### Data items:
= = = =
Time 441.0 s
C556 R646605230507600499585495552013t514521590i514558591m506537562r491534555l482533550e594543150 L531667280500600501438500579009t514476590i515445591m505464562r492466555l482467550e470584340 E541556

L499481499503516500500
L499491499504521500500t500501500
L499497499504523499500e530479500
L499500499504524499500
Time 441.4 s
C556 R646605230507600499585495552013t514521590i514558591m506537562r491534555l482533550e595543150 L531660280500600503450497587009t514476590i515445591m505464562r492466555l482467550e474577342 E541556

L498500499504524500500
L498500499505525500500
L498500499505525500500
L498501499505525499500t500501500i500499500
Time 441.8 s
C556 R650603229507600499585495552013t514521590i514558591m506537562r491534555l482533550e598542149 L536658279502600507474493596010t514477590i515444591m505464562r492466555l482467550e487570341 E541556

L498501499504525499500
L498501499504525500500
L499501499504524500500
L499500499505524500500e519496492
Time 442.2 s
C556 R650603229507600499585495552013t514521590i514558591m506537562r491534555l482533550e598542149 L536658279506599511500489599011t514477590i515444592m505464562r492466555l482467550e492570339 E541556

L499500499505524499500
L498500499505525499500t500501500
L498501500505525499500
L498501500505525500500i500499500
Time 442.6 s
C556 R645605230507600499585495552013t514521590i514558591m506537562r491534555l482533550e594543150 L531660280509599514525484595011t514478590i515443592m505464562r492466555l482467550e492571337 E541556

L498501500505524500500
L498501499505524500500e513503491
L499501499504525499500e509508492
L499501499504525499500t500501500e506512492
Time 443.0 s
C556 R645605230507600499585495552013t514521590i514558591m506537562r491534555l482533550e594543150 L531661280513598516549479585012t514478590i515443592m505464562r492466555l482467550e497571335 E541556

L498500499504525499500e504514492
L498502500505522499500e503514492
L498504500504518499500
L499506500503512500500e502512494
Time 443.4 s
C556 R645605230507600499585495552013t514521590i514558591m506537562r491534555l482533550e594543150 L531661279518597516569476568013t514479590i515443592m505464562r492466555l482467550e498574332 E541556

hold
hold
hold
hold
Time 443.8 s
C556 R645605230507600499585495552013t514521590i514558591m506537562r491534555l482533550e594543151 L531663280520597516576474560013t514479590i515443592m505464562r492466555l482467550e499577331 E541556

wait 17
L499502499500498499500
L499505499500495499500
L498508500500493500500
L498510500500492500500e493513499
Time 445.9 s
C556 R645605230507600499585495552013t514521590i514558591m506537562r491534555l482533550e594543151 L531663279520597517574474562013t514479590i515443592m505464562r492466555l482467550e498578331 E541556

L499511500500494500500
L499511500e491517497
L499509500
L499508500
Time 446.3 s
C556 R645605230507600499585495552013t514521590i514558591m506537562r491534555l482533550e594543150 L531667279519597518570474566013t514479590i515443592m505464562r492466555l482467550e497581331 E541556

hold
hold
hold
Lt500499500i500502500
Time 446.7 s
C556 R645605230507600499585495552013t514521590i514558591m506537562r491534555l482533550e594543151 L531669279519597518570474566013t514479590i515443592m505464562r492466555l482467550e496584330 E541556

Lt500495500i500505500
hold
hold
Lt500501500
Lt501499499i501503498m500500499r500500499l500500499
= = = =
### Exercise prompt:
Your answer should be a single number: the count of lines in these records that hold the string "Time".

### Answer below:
11